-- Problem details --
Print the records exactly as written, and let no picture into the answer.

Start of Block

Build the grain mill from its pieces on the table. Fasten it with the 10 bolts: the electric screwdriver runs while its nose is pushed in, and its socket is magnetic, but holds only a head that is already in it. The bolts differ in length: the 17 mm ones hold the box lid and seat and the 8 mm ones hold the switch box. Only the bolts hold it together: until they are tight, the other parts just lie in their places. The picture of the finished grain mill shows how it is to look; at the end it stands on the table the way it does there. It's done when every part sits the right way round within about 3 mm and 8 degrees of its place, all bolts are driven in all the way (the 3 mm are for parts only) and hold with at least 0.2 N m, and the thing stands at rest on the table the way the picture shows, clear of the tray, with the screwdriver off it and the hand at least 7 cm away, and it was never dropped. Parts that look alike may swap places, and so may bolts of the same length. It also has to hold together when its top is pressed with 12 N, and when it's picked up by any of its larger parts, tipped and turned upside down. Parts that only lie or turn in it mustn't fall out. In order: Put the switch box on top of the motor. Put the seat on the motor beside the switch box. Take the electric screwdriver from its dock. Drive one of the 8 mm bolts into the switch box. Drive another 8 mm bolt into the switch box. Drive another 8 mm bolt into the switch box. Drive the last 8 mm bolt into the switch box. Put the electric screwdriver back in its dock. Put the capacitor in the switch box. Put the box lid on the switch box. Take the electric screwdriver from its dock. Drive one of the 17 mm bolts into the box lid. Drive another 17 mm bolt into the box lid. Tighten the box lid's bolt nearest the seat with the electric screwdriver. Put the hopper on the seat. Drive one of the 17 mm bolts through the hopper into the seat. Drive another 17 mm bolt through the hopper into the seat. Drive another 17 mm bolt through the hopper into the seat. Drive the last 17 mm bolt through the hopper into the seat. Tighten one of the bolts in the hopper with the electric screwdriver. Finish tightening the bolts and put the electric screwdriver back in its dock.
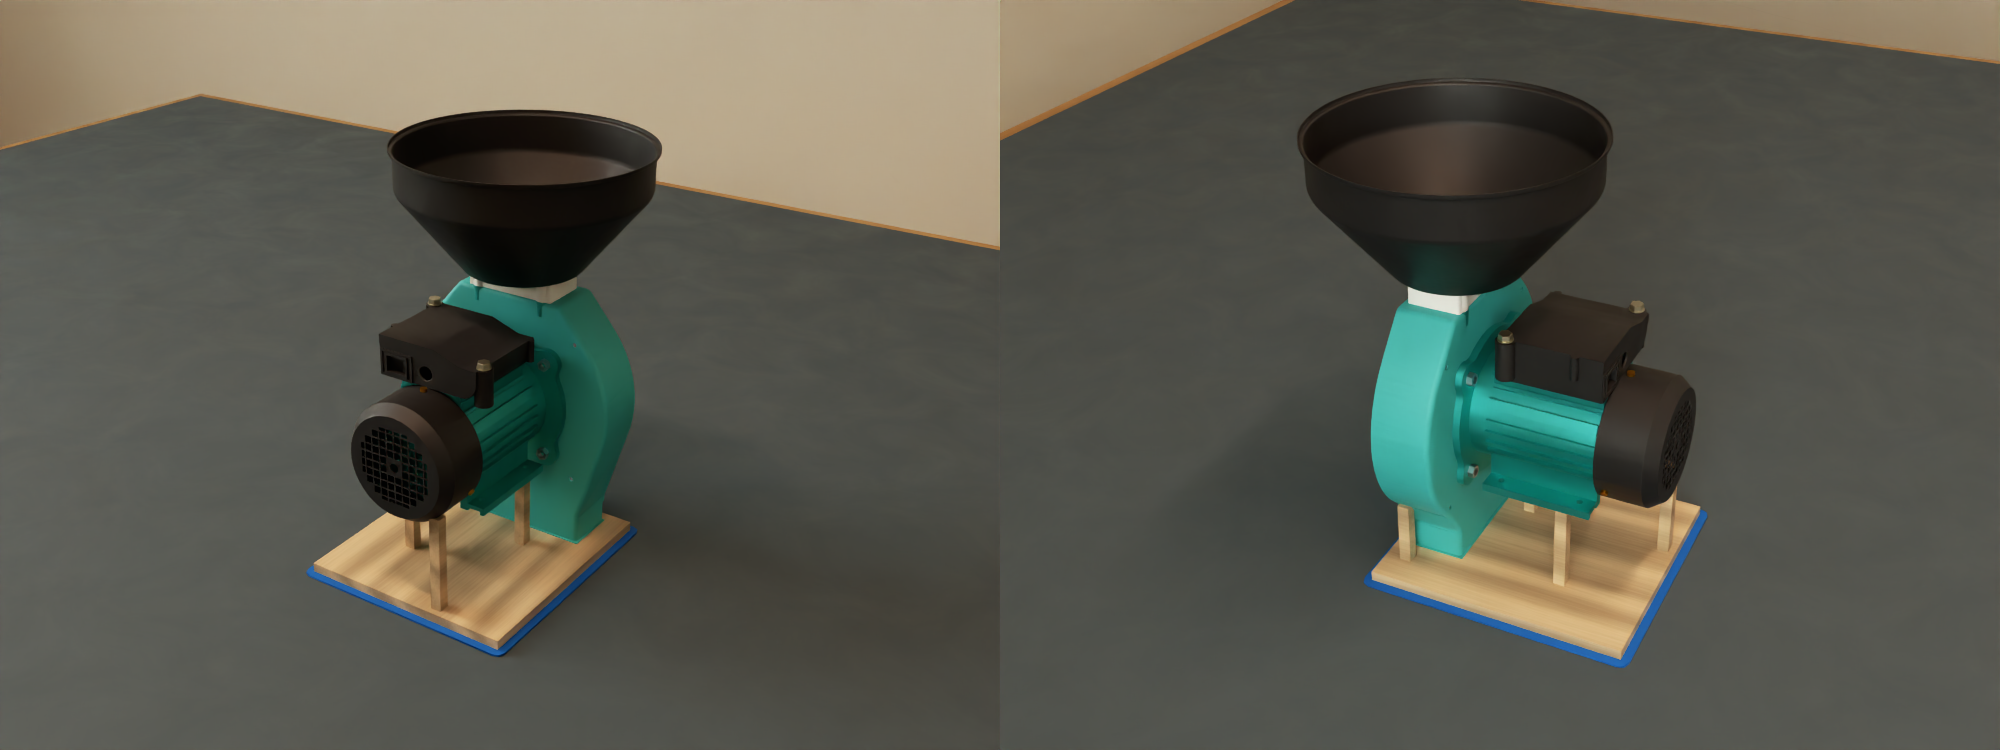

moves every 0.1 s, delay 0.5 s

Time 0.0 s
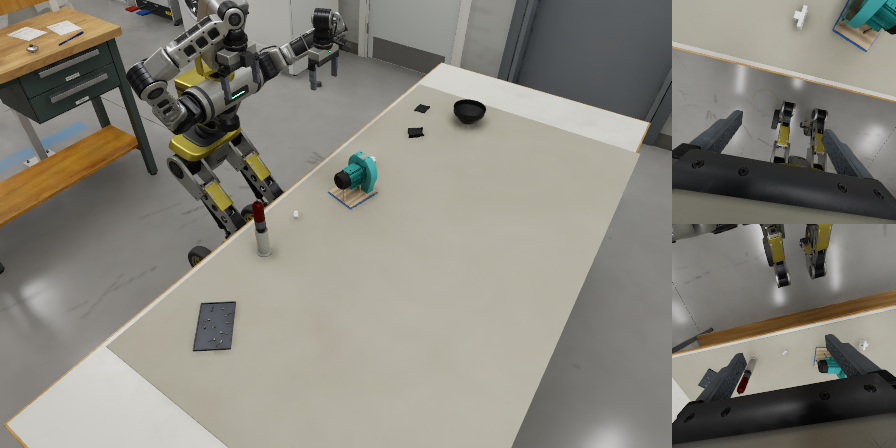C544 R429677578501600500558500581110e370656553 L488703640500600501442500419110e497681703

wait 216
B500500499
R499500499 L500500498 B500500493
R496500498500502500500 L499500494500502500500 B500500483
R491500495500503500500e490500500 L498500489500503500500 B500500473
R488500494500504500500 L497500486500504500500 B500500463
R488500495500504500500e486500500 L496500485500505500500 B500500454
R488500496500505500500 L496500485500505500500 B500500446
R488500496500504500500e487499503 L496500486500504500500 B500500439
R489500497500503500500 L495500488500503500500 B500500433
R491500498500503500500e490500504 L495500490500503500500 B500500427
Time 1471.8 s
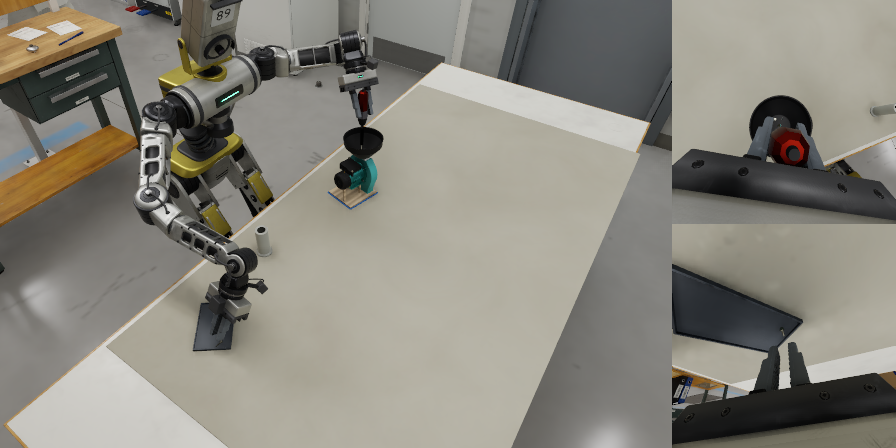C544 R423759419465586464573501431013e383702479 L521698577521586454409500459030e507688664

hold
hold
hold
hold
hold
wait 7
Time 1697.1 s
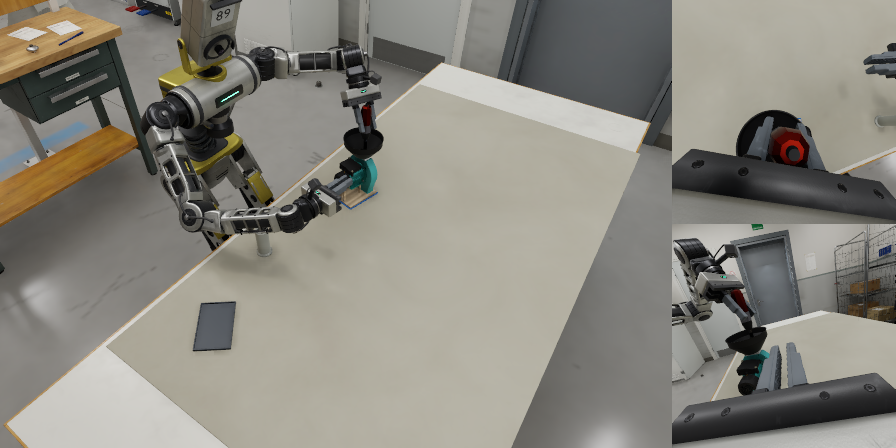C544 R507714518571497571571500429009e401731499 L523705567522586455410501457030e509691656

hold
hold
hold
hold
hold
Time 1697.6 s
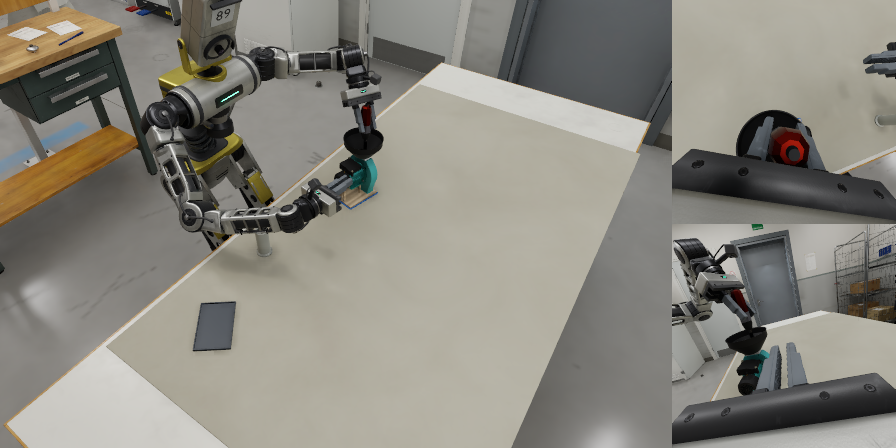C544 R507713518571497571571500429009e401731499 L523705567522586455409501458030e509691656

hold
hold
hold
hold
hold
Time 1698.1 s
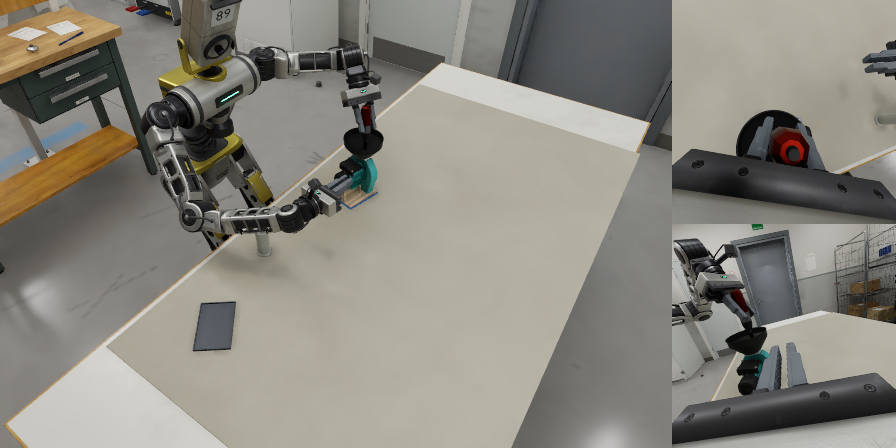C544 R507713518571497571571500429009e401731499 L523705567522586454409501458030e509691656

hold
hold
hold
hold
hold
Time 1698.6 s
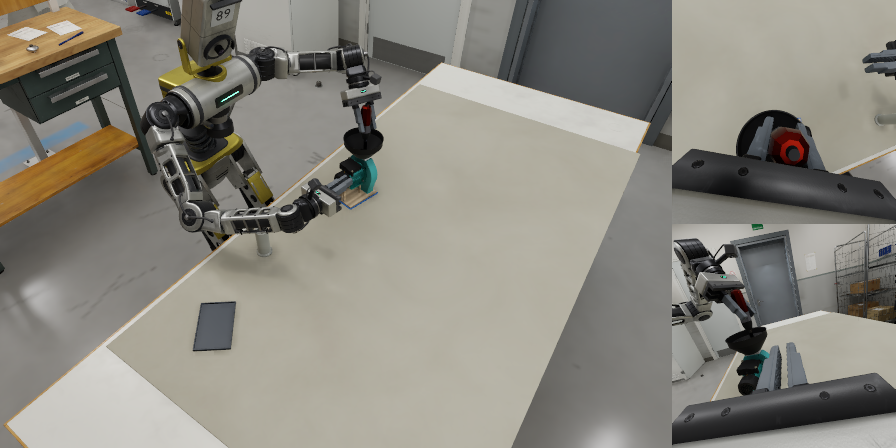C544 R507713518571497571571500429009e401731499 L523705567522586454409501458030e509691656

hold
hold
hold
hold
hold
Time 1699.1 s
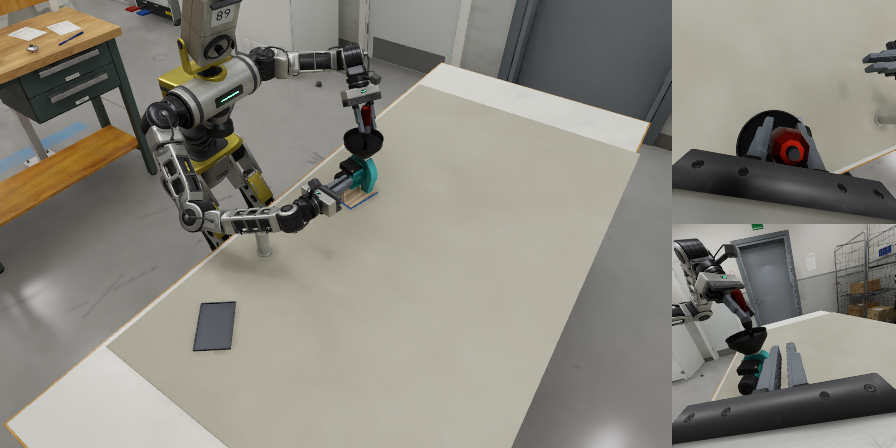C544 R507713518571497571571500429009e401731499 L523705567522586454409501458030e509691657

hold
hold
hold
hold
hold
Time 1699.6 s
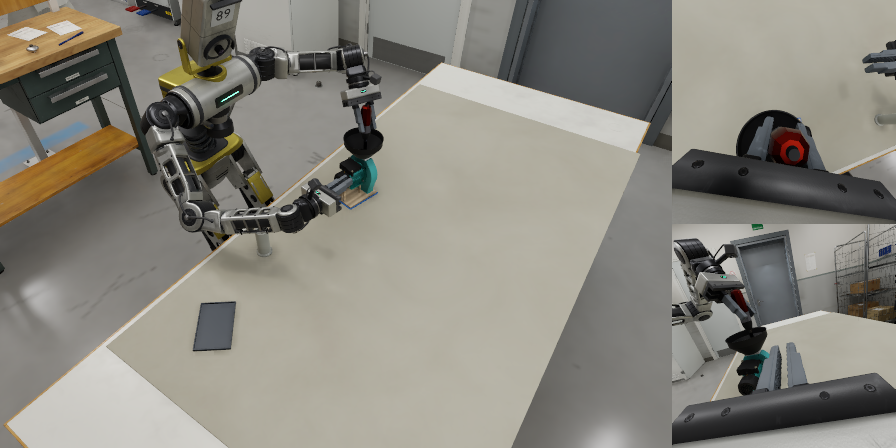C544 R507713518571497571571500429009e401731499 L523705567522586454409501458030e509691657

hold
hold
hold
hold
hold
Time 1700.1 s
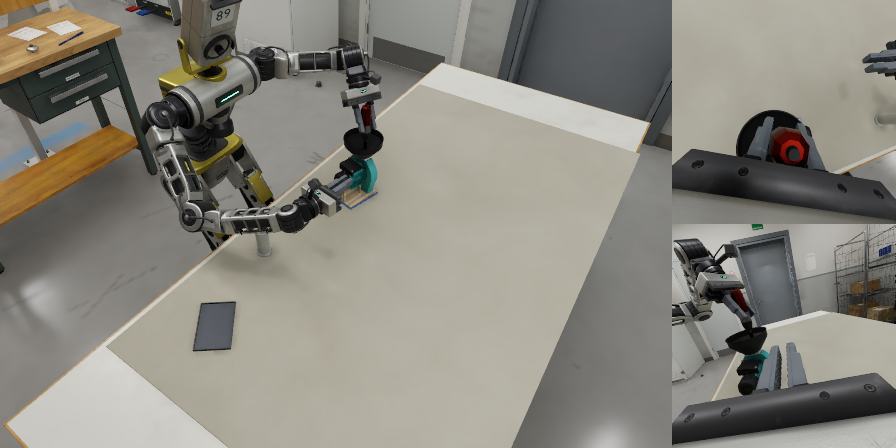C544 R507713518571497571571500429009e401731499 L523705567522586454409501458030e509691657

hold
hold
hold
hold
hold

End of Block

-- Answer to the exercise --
Build the grain mill from its pieces on the table. Fasten it with the 10 bolts: the electric screwdriver runs while its nose is pushed in, and its socket is magnetic, but holds only a head that is already in it. The bolts differ in length: the 17 mm ones hold the box lid and seat and the 8 mm ones hold the switch box. Only the bolts hold it together: until they are tight, the other parts just lie in their places. The picture of the finished grain mill shows how it is to look; at the end it stands on the table the way it does there. It's done when every part sits the right way round within about 3 mm and 8 degrees of its place, all bolts are driven in all the way (the 3 mm are for parts only) and hold with at least 0.2 N m, and the thing stands at rest on the table the way the picture shows, clear of the tray, with the screwdriver off it and the hand at least 7 cm away, and it was never dropped. Parts that look alike may swap places, and so may bolts of the same length. It also has to hold together when its top is pressed with 12 N, and when it's picked up by any of its larger parts, tipped and turned upside down. Parts that only lie or turn in it mustn't fall out. In order: Put the switch box on top of the motor. Put the seat on the motor beside the switch box. Take the electric screwdriver from its dock. Drive one of the 8 mm bolts into the switch box. Drive another 8 mm bolt into the switch box. Drive another 8 mm bolt into the switch box. Drive the last 8 mm bolt into the switch box. Put the electric screwdriver back in its dock. Put the capacitor in the switch box. Put the box lid on the switch box. Take the electric screwdriver from its dock. Drive one of the 17 mm bolts into the box lid. Drive another 17 mm bolt into the box lid. Tighten the box lid's bolt nearest the seat with the electric screwdriver. Put the hopper on the seat. Drive one of the 17 mm bolts through the hopper into the seat. Drive another 17 mm bolt through the hopper into the seat. Drive another 17 mm bolt through the hopper into the seat. Drive the last 17 mm bolt through the hopper into the seat. Tighten one of the bolts in the hopper with the electric screwdriver. Finish tightening the bolts and put the electric screwdriver back in its dock.

moves every 0.1 s, delay 0.5 s

Time 0.0 s
C544 R429677578501600500558500581110e370656553 L488703640500600501442500419110e497681703

wait 216
B500500499
R499500499 L500500498 B500500493
R496500498500502500500 L499500494500502500500 B500500483
R491500495500503500500e490500500 L498500489500503500500 B500500473
R488500494500504500500 L497500486500504500500 B500500463
R488500495500504500500e486500500 L496500485500505500500 B500500454
R488500496500505500500 L496500485500505500500 B500500446
R488500496500504500500e487499503 L496500486500504500500 B500500439
R489500497500503500500 L495500488500503500500 B500500433
R491500498500503500500e490500504 L495500490500503500500 B500500427
Time 1471.8 s
C544 R423759419465586464573501431013e383702479 L521698577521586454409500459030e507688664

hold
hold
hold
hold
hold
wait 7
Time 1697.1 s
C544 R507714518571497571571500429009e401731499 L523705567522586455410501457030e509691656

hold
hold
hold
hold
hold
Time 1697.6 s
C544 R507713518571497571571500429009e401731499 L523705567522586455409501458030e509691656

hold
hold
hold
hold
hold
Time 1698.1 s
C544 R507713518571497571571500429009e401731499 L523705567522586454409501458030e509691656

hold
hold
hold
hold
hold
Time 1698.6 s
C544 R507713518571497571571500429009e401731499 L523705567522586454409501458030e509691656

hold
hold
hold
hold
hold
Time 1699.1 s
C544 R507713518571497571571500429009e401731499 L523705567522586454409501458030e509691657

hold
hold
hold
hold
hold
Time 1699.6 s
C544 R507713518571497571571500429009e401731499 L523705567522586454409501458030e509691657

hold
hold
hold
hold
hold
Time 1700.1 s
C544 R507713518571497571571500429009e401731499 L523705567522586454409501458030e509691657

hold
hold
hold
hold
hold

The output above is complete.